US grocery sales could increase 20% as a result of Covid-19 – analysis

Investment research company Sanford Bernstein has suggested the Covid-19 virus could have major implications for the US grocery market.

By Leonie Barrie

Investment research company Sanford Bernstein reports US-centric food companies are experiencing a “major surge in demand” as the Covid-19 crisis leads to panic buying. 

It estimates a so-called “channel shift” could benefit food-at-home volume by around 20%.

Bernstein said: “Once this initial panic buying period is over, we will likely transition to a period where restaurant closures continue to support food-at-home consumption growth.”

At present, companies are stepping up production by increasing capacity utilisation, focusing on core SKUs, and switching to shipping whole pallets of single products instead of mixed assortments, it said. 

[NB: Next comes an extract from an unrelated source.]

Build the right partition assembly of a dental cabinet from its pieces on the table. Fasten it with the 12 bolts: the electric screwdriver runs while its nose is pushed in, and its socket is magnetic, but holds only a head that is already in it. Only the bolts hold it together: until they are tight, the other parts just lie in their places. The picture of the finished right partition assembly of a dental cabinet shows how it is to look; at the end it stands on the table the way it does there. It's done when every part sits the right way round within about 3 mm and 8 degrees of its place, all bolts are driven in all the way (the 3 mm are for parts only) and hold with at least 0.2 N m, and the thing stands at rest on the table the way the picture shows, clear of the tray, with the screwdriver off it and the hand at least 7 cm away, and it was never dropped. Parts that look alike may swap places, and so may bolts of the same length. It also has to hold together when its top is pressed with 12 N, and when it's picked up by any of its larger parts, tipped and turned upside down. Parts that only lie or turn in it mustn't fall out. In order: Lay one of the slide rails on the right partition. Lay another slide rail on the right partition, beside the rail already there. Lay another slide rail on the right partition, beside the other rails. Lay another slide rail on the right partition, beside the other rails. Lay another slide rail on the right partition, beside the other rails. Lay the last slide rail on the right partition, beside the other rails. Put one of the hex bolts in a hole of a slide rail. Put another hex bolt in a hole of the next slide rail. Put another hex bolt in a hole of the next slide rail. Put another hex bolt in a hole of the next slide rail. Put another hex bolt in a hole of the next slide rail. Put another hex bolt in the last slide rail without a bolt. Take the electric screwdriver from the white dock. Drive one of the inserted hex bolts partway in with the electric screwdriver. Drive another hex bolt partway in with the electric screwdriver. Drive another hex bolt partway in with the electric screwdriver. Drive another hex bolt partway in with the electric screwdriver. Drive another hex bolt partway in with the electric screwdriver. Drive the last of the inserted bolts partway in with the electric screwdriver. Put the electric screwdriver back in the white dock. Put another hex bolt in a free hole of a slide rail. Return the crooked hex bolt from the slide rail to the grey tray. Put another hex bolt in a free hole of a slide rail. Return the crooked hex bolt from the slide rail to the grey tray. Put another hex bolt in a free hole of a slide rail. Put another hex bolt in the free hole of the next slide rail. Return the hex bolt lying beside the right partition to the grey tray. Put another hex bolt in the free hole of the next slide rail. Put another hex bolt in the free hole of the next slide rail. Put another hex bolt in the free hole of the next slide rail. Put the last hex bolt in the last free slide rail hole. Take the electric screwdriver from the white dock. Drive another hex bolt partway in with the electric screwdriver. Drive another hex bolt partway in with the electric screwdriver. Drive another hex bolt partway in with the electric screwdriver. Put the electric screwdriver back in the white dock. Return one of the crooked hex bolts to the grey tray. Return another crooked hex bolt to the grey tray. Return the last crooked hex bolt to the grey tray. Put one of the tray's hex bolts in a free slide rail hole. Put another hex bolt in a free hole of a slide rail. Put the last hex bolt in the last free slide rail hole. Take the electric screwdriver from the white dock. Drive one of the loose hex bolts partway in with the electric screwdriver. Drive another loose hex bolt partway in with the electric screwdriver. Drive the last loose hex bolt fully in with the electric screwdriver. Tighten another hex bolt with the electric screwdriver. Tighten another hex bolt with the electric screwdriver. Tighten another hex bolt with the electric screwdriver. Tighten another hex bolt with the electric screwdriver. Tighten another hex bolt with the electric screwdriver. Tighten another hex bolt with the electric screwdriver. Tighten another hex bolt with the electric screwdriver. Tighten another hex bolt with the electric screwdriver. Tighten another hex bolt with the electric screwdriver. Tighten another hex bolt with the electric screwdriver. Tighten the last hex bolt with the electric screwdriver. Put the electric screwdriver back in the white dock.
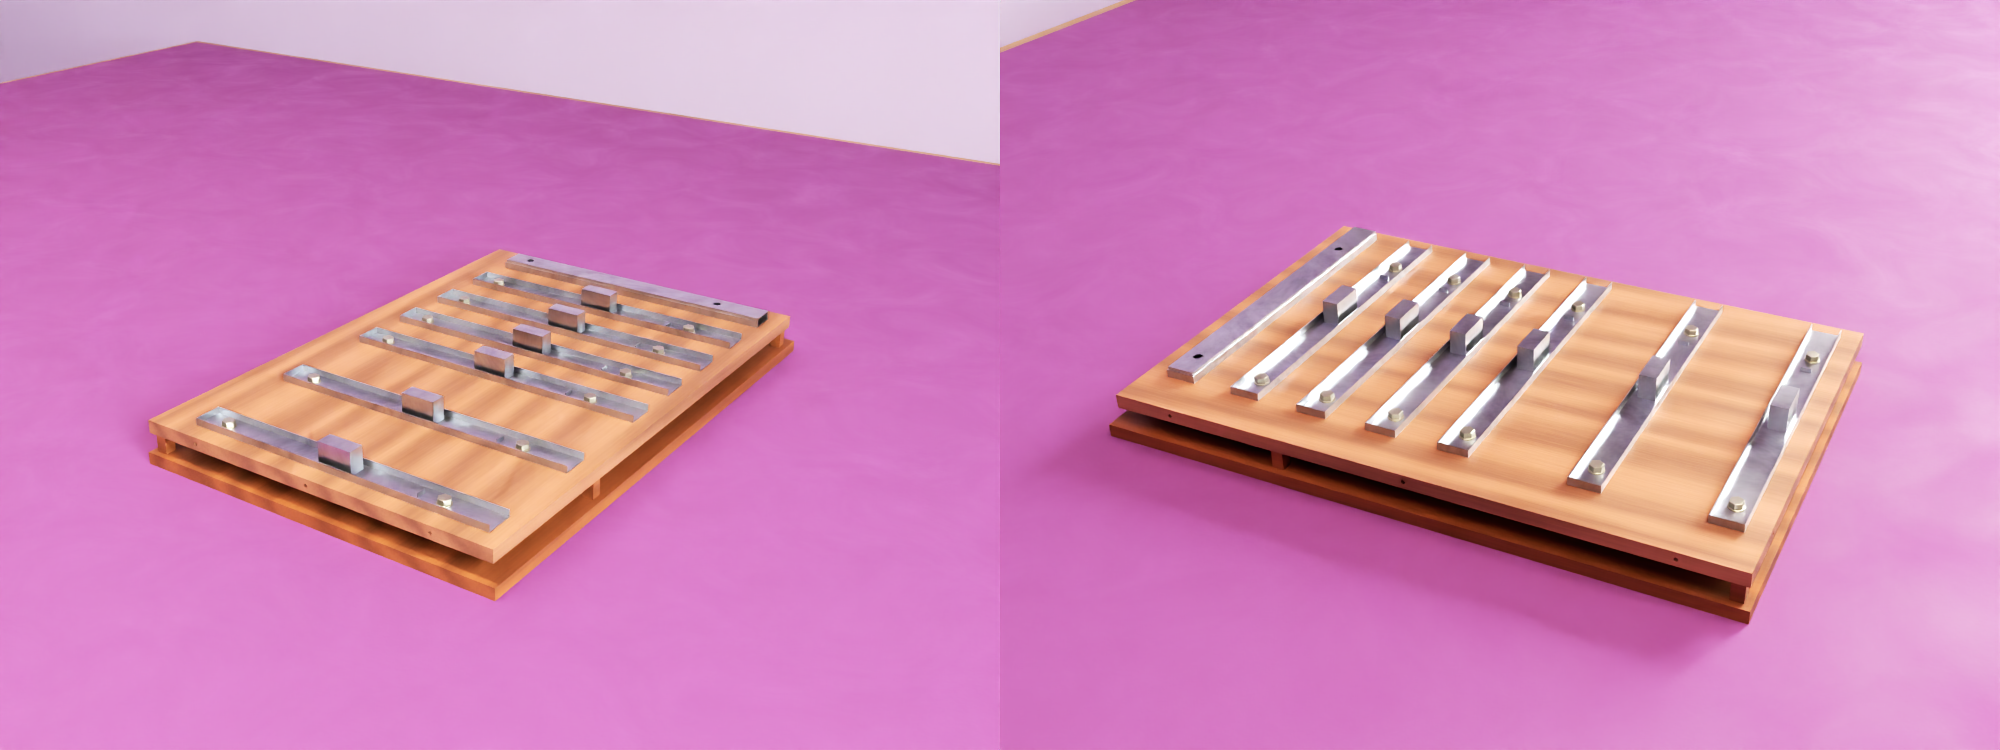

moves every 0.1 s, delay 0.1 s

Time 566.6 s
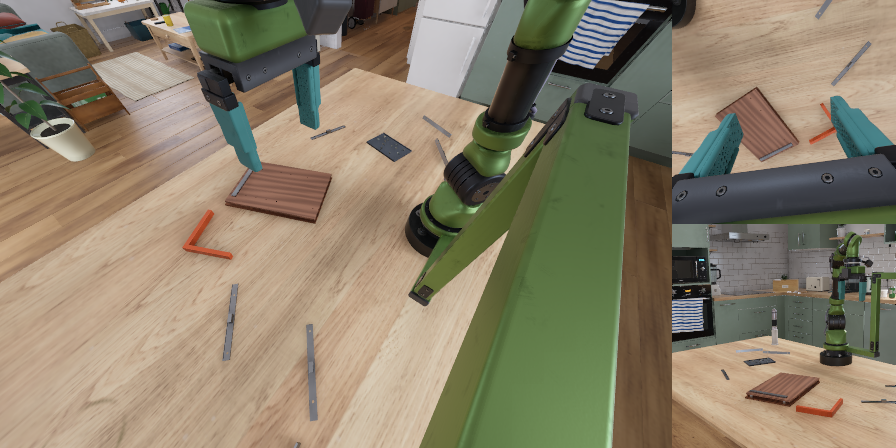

But Bernstein said the risk is, that if any plants are found to have infected workers they could immediately be closed until fully decontaminated.

It added: “Food production and grocery may be two of the least-disrupted sectors in the current coronavirus crisis, but this does not mean they are free from disruption and variation in the opportunities ahead. 

“Our biggest concern is not about fundamental food security, rather it is about how well each company can leverage its (and its partners’) peak capabilities to mitigate simultaneous supply chain and consumer shocks.”

Turning to Europe, Bernstein believes what it describes as ‘phase two’ of the spread of the virus is “the real challenge”. 

It said this is where just 1% of infections leads to a 5%+ absent workforce.

“Retailers and suppliers will have to work together to keep the nation fed. But the industry is prepared for major disruption and plans are already in action,” it said.

Bernstein said it prefers UK “names” as they have “spare capacity to absorb extra demand, single geography focus and are in advanced stages of plans to mitigate supply chain disruption”.